Discover features from text strings, files, or folders of documents.

Parameters:

  • texts_or_file

    (str | List[str]) –

    Either a raw text string, a list of raw text strings, a single supported document path, or a directory containing supported text documents. String inputs are treated as paths only when they already exist on disk or look path-like, such as notes/file.txt.

  • prompt

    (str, default: text_discovery_prompt ) –

    Prompt passed through to the provider.

  • provider

    (Optional[OpenAIProvider], default: None ) –

    Optional provider instance. Defaults to OpenAIProvider.

  • as_set

    (bool, default: True ) –

    When True, all extracted text is combined into a single request so the provider can discover a shared schema. When False, each text chunk is processed independently.

  • output_dir

    (str | Path, default: 'outputs' ) –

    Directory where the JSON artifact should be written.

  • output_filename

    (Optional[str], default: None ) –

    Custom filename for the saved artifact. Defaults to discovered_text_features.json.

Returns:

  • DiscoveryResult

    A single discovery payload in joint mode or a list of payloads in

  • DiscoveryResult

    per-text mode.

Raises:

  • FileNotFoundError

    If a path-like input does not exist.

  • ValueError

    If the path is invalid or no supported text input can be extracted.
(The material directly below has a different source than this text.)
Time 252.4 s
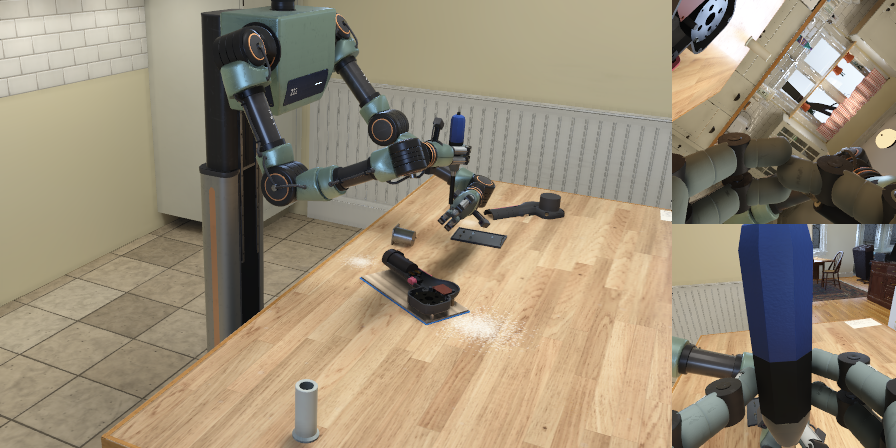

discover_features_from_videos(videos_or_folder: str | List[str], prompt: str = image_discovery_prompt, provider: Optional[OpenAIProvider] = None, as_set: bool = True, num_frames: int = 5, output_dir: str | Path = 'outputs', output_filename: Optional[str] = None, use_audio: bool = True, max_videos_to_sample: int = 5, max_total_frames_payload: int = 15, random_seed: Optional[int] = None) -> DiscoveryResult

Discover features from one or more videos.
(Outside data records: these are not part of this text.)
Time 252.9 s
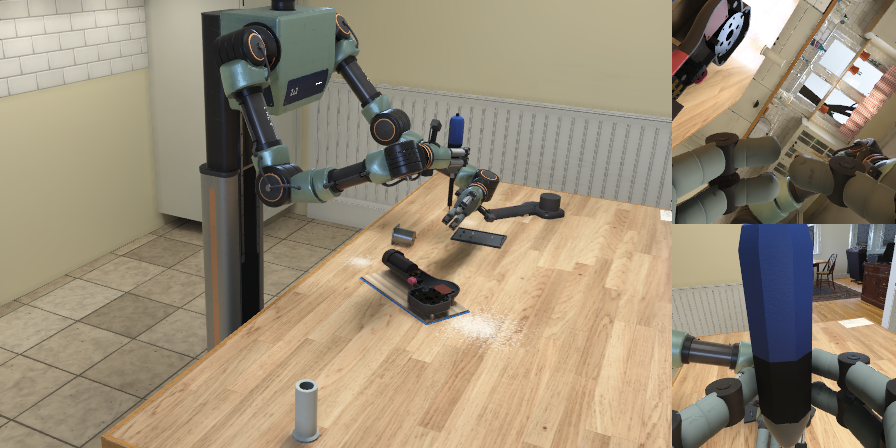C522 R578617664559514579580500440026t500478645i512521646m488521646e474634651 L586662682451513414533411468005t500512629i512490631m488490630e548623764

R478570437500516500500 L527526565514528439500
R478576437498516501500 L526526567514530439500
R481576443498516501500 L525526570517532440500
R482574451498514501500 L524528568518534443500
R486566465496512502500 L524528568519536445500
Each video is converted into representative frames and, optionally, an audio transcript. The resulting multimodal payload is sent to the provider and the raw response is written to JSON.

Parameters:

  • videos_or_folder

    (str | List[str]) –

    A single video path, a folder containing videos, or a list of video file paths.

  • prompt

    (str, default: image_discovery_prompt ) –

    Prompt passed through to the provider.

  • provider

    (Optional[OpenAIProvider], default: None ) –

    Optional provider instance implementing image_features and, when use_audio=True, optionally transcribe_audio.

  • as_set

    (bool, default: True ) –

    When True, all extracted frames are analyzed together to produce one shared schema. When False, all extracted frames are pooled together and analyzed individually, so the returned list has one entry per extracted frame rather than one entry per source video.

  • num_frames

    (int, default: 5 ) –

    Target number of key frames to extract per video before downsampling across the batch.

  • output_dir

    (str | Path, default: 'outputs' ) –

    Directory where the JSON artifact should be written.

  • output_filename

    (Optional[str], default: None ) –

    Custom filename for the saved artifact. Defaults to discovered_video_features.json.

  • use_audio

    (bool, default: True ) –

    Whether to extract an audio track and include a transcript as extra context when the provider supports transcription.

  • max_videos_to_sample

    (int, default: 5 ) –

    Upper bound on how many videos are sampled from a folder input to control cost and payload size. When a folder contains more than this many videos, a subset is sampled before frame extraction.

  • max_total_frames_payload

    (int, default: 15 ) –

    Upper bound on the total number of frames sent to the provider across the batch.

  • random_seed

    (Optional[int], default: None ) –

    Optional seed used when folder inputs need to sample a subset of videos. Pass a value here to make the sampled subset reproducible across runs.

Returns:

  • DiscoveryResult

    A single discovery payload in joint mode or a list of payloads in

  • DiscoveryResult

    pooled per-frame mode.

Raises:

  • FileNotFoundError

    If the input path is missing or a folder contains no supported video files.

  • ValueError

    If no frames can be extracted from the provided videos.